Ruse himself discusses NOMA, and treats it as though it is the sensible default position that everyone ought to hold. He criticizes Gould only for unreasonably restricting religion's domain to moral questions alone.

Certainly, there are apparently empirical claims made about the God of the Bible’s doings, but these are not taken seriously as empirical data except by fundamentalists, and hardly qualify at empirical proofs or evidence of God’s existence (except for fundamentalists, of course, and atheists endeavouring to make a point).

Most evangelicals are not fundamentalists, but they accept Biblical inerrancy nonetheless. They certainly do take the accounts in the Bible to be empirical data about God's interactions with humans, and about what He wants from us. And they also generally believe that God's existence can be established empirically, arguing along the lines of the ID folks.

Eric MacDonald mentions Coyne's assertion that we are molecular machines. It's not clear just how we should take Coyne's assertion, but I would take it as asserting something like a physicalist or anti-dualist position. At the molecular level of abstraction there are just molecules.
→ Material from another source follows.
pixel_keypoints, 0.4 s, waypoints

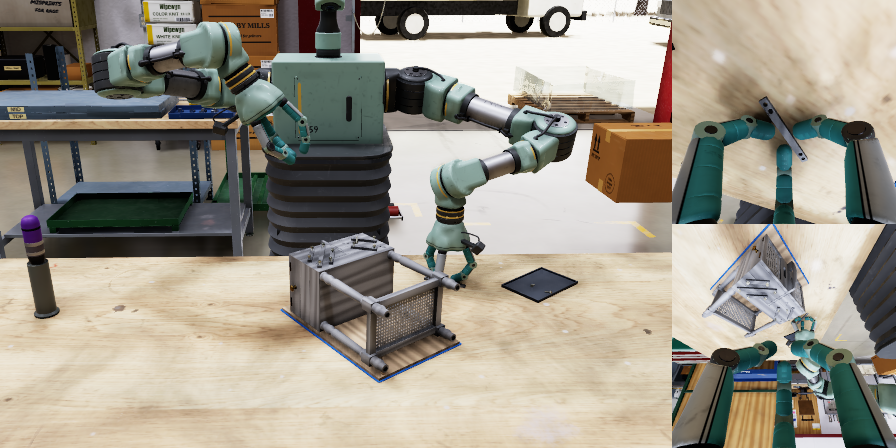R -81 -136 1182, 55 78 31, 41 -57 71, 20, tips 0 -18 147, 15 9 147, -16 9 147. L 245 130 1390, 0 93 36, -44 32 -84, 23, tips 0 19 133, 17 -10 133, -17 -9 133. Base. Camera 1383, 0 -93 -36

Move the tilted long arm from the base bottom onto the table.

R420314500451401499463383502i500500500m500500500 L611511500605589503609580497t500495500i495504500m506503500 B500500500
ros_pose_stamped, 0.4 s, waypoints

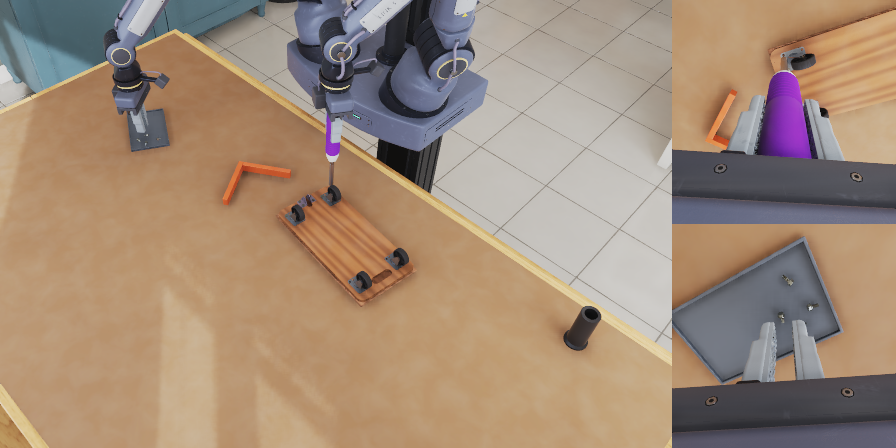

No mysterious additional non-physical stuff is needed.

A physicalist position certainly doesn't require us to say that there is "a one-to-one correlation between molecular events and thoughts, beliefs, and other intentional states". There isn't a one-to-one correlation between molecular events and moves made by a chess-playing computer, or the state of such a computer being in check. Is that supposed to be a problem for the physicalist too? We model reality with many different levels and types of abstraction. The molecular level is just one (and not the lowest one). The intentional level of abstraction is another. When we model reality in terms of beliefs, etc, we are adopting what Dennett calls "the intentional stance".

If you're going to call people "scientistic" for being physicalists, then I think you would have to accuse Ruse of "scientism" too.